基本的に面倒ごとは腕力にものをいわせるハロルドと、少しでも自分を虚仮にしたと思った相手には裏からどんな汚い手を用いても潰すクリス。
当時持て余し気味だった重鎮の息子達を、スペアの第二王子である俺にあてがった――いわば寄せ集めだったはずが、蓋を開けてみればこの歳までの腐れ縁になった訳だな。
「あぁ……全く俺は良い幼なじみを付けられたものだな」
ふてくされた気分の中にも、メリッサを遠ざけ始めた頃でも傍で余計な遊びに連れ回し続けてくれた二人には、口には絶対出さんが感謝してもいる。
卒業後は次期国王となる兄上のスペアとして国政に関わり支える、その時に俺の両脇に立つのはこの二人をおいていないだろう。
――――が、
「何だよ急に気色悪ぃ。第一俺はアリスの友人だって言うから、あの気の強い女に肩入れしたんだぜ? アリスの話じゃ当初は随分大変そうだったって聞かされたからよ。
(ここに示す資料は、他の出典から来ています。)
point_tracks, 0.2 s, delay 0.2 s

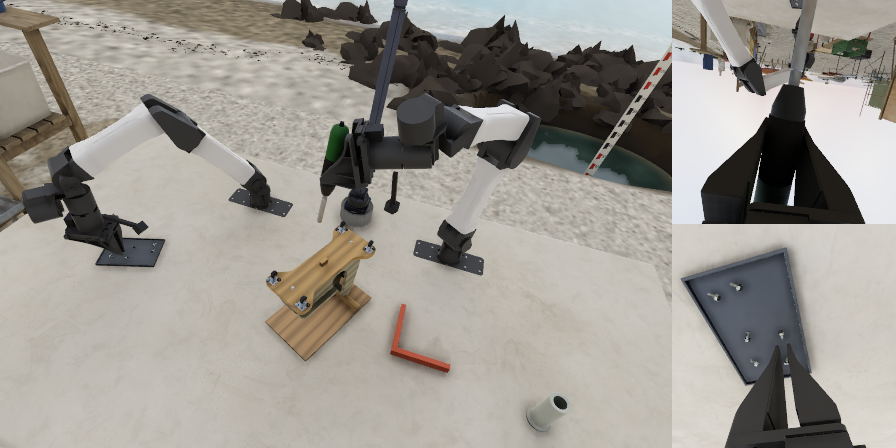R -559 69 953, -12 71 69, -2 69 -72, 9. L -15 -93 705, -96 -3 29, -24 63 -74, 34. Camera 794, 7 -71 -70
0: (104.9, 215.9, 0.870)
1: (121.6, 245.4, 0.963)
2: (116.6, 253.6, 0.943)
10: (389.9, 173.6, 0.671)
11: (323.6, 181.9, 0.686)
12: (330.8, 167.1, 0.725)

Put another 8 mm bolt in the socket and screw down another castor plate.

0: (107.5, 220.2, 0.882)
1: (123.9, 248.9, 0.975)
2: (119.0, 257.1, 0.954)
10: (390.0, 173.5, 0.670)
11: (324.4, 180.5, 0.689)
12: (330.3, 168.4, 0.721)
それを……あの婚約者と一緒になって急にキレやがって、何だってんだよ」
「フフフ、それはアリス嬢にしてやられたのでは? ボクが見ていた分には当初はアリス嬢も加害者側でしたけれどね。きっとハロルドに知られるのが怖くなって、先にまだ聞かれてもいない情報を漏らしたんでしょう」
「――……あぁ? お前アリスが俺に嘘ついてるってのかよ?」
「おや、嘘ではないでしょう。恐らくアリス嬢は素直に、完全でない情報を、都合良く解釈してくれるようにハロルドに教えたんです。良かったですね? どうやらアリス嬢の中でハロルドの順位は、他の男子生徒よりは一歩リードと言ったところですよ?」
人がせっかく珍しく礼とも取れるような言葉で場を和ませようとした瞬間これだ。
ちなみに信じられないことに、クリスはこれで悪気が全くないのだから手に負えん。おまけに血の気の多いハロルドは、すでに拳を握って臨戦態勢に入ろうとしている。
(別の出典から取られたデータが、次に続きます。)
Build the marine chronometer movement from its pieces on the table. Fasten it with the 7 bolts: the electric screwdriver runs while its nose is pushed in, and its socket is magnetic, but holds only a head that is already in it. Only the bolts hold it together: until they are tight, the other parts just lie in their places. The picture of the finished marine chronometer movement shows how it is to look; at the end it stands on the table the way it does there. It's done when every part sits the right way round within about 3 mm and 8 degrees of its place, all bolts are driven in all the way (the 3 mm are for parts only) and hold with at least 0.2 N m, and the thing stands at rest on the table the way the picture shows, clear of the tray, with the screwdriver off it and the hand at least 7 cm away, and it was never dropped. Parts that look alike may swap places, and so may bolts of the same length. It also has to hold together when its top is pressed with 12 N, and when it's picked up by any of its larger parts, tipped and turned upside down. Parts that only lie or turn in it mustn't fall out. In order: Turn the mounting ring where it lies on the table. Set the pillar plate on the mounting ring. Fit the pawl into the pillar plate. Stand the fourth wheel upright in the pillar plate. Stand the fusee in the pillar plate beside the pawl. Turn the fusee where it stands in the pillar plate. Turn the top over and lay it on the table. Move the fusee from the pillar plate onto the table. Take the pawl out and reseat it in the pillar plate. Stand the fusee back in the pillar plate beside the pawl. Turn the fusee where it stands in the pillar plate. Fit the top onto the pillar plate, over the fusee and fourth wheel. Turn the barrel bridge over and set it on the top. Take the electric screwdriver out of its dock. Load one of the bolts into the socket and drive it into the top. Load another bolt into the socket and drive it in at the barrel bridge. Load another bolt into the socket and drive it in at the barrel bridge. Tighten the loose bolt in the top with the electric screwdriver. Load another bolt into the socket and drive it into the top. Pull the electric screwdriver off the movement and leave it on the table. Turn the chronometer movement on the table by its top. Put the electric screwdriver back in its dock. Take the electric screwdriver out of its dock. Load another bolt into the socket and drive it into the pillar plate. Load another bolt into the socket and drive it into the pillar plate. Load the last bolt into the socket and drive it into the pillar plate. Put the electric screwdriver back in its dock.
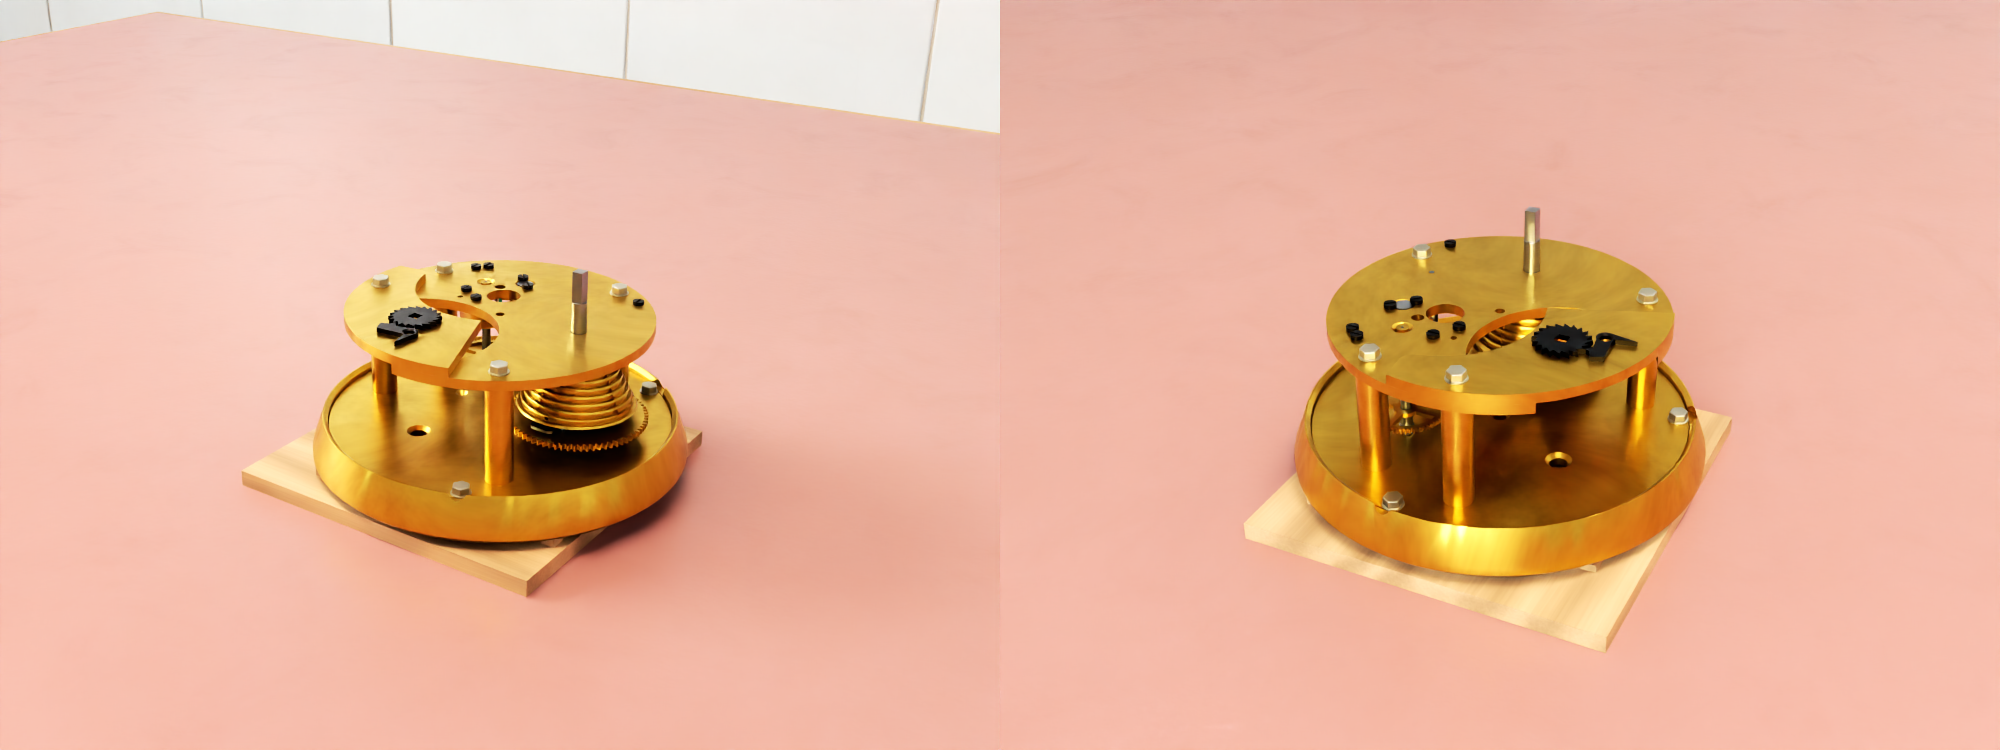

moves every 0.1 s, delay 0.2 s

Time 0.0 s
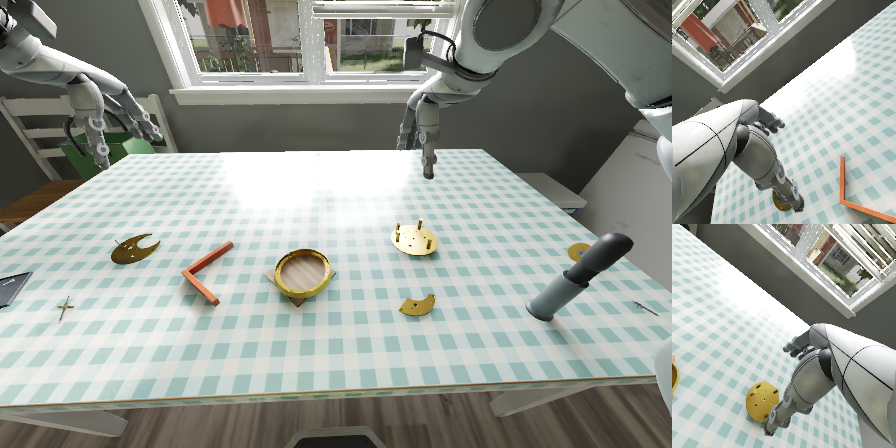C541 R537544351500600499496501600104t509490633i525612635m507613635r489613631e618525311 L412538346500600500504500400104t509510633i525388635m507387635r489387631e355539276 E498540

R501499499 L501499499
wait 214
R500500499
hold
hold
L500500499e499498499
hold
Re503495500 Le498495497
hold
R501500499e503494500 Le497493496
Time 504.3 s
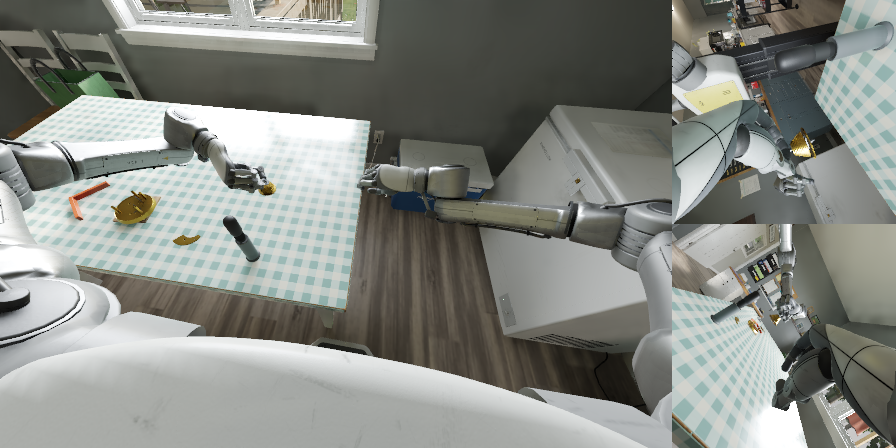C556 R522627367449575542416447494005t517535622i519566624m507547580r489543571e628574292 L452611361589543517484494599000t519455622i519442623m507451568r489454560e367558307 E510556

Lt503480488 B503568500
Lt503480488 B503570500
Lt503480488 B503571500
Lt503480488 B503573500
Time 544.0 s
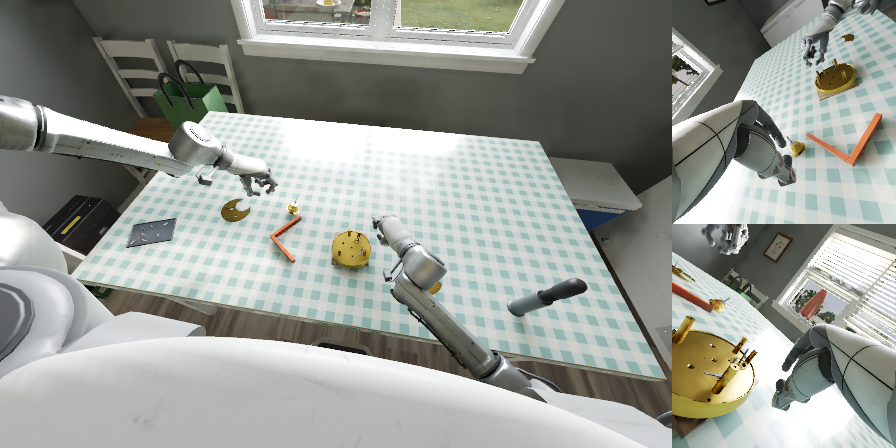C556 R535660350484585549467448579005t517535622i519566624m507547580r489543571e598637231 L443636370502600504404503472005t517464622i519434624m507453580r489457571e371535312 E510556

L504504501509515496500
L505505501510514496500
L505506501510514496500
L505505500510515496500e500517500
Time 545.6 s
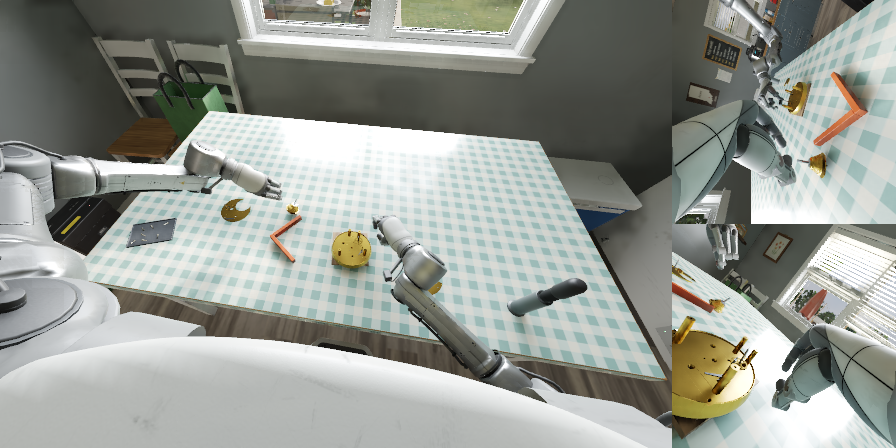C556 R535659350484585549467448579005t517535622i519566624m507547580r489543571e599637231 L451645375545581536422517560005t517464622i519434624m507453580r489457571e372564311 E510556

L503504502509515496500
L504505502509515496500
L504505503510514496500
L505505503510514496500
毎度これだから、この二人に助けられた記憶があまりないと思ってしまうのだろうな……。
突然不穏な空気に包まれたこのテーブルの周辺に座っていたうち、勘の良い生徒達がソッと席を移動する。
俺もそれを合図にいつもの如く仲裁の為に口を挟もうと……いや、そもそも毎回のことながらこれは第二王子の仕事ではないのではないか? ふとそう思い直して椅子から浮かせかけた腰を、再び下ろそうかとしたその時。
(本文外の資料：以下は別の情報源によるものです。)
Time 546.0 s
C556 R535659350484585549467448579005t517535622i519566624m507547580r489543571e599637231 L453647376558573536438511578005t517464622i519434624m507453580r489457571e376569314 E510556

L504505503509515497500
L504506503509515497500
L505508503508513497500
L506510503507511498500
「やれやれ本当に……ハロルドもアルバートも、いつまでたっても女性の心の機微に疎いですね」
――カチン、と来た。
「ほう? そう言うクリスは遊びの女の機微には敏いが、いざ婚約者殿の前だと相変わらず苦虫を噛み締めたようになると聞くが?」
「あー、そうだったなぁ。十代後半の女の相手は得意でも、七歳の純粋にお前を慕う婚約者の相手は逃げ回ってるんだったか?」
すぐさまハロルドが俺の言葉に続く。すると旗色が悪くなったと悟ったクリスが整った顔を歪めて「あれは、歳が離れすぎて意志の疎通が、そもそも家の取り決めで仕方なく……ですね」と言葉を濁したところでハロルドとの共同戦線を展開する。
俺達がそんな風にみっともなく足の引っ張り合いを繰り広げる視界の端で、メリッサ達の席からあのイザベラ・エッフェンヒルドの高らかな宣言が、周辺の席にいた上級貴族の令嬢達を凍り付かせているところだった。
あぁ――どこまでいっても、俺はあの辺境領から出て来た二人に敵いそうにないなと苦笑を漏らしていると、不意にこちらを向いたメリッサと視線が絡んだ。
かつて向けられたのと変わらぬ優しい微笑みに、俺は今この幸福を噛み締めた。